Его позиция - с л е д о в а т ь за событиями, не торопя их и даже
не стараясь на них повлиять, его убежденность в том, что л и ч н о с т ь
должна лишь формулировать очевидное и не забегать, суетясь, вперед, в
неведомое и пустое будущее, - сыграла с ним злую шутку: он без боя отдал
<темп>, вещал, вместо того чтобы действовать, и з о б р а ж а л, вместо
того чтобы б ы т ь.
А в это время войска фельдмаршала Листа уже вышли на исходные рубежи
вдоль восточных границ Югославии.
SUMMA SUMMAъUM*
_____________________________________________________________________
* Предел пределов (лат.).
Гитлер пригласил на ужин Розенберга, Кейтеля, Риббентропа и Бормана.

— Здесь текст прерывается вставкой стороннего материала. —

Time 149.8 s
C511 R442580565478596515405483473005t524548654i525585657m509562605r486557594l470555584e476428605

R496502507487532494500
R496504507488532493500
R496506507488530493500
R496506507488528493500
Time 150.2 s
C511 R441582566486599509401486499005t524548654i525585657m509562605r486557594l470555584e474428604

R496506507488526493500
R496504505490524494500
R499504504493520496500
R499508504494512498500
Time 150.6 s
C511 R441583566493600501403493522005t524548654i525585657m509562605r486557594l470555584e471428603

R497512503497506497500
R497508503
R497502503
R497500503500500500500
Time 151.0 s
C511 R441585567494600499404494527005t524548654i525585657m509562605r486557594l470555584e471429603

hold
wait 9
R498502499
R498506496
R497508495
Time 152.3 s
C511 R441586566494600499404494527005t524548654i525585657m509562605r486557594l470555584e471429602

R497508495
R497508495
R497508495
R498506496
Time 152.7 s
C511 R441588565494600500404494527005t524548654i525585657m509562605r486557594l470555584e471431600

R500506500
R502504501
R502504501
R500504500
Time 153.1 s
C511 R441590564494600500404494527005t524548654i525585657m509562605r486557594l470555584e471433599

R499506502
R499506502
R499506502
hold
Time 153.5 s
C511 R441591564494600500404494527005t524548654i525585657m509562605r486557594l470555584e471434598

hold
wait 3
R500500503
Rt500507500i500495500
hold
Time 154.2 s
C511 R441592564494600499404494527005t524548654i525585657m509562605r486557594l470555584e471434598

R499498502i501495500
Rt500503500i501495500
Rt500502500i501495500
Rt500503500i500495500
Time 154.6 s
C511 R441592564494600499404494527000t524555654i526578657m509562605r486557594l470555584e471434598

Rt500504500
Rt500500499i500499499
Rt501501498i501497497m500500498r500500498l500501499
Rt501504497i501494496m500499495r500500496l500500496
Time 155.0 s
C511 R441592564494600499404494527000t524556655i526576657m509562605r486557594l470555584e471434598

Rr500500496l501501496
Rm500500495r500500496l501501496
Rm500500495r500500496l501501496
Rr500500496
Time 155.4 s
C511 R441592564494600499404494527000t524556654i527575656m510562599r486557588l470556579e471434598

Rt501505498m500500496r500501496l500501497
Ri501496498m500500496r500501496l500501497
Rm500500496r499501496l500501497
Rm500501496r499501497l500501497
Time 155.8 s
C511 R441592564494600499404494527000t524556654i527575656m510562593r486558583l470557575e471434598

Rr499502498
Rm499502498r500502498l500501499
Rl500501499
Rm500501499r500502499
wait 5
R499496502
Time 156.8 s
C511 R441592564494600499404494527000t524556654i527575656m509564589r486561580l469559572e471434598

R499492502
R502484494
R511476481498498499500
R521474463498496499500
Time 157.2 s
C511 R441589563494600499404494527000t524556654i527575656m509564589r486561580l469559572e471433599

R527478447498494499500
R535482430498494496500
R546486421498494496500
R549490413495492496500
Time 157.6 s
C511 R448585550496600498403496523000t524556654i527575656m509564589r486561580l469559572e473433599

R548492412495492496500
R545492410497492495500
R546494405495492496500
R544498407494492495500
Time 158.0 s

Гостям подавали капустный салат, свиные отбивные, а фюреру вареную рыбу и
картофель с оливковым маслом.
- Французское вино откупорили в вашу честь, Риббентроп, - сказал
Гитлер. - Если бы повара не знали, что вы сегодня здесь ужинаете, мне бы
не удалось выпросить у них эту красную кислую гадость...
- Мой фюрер, - ответил Риббентроп, - я обязал бы каждого немца
ежедневно пить по стакану красного французского вина, потому что только
так можно уравновесить извечную несправедливость природы: солнце светит на
виноградниках Прованса раза в полтора активней, чем в Мекленбурге, а
французское вино - это витаминизированный концентрат солнца.
- Вызовите на переговоры солнце, - усмехнулся Гитлер, - пригласите
его на Вильгельмштрассе, а Кейтель отдаст приказ войскам быть наготове,
чтобы оказать вооруженную поддержку винолюбивым политикам. Как салат?
- Очень хорош, - сказал Розенберг. - И, странно, он приготовлен
по-славянски.
- Слава богу, здесь нет Гиммлера, - засмеялся Гитлер, - он бы тотчас
приказал проверить генеалогию повара.
- Это сделаю я, - под общий хохот заключил Борман.
- Если в вашем поваре, фюрер, и есть славянское изначалие, то оно от
добрых, аристократических кровей, - сказал Розенберг, - в России капусту в
салатах почти не используют - картошка, морковь, соленый огурец и немного
зеленого горошка.
- Я ел русский салат, - вспомнил Гитлер. - Это было за две недели
перед тем, как я уехал из Вены в Мюнхен.
Судя по тому, как Борман подался вперед, отодвинул вилку, все поняли:
сейчас начнется одна из тех речей фюрера, которыми славились <обеды для
узкого круга> - с Герингом, Геббельсом, Гиммлером и Гессом. Гитлер не
верил военным и не любил раскрываться в присутствии фельдмаршалов.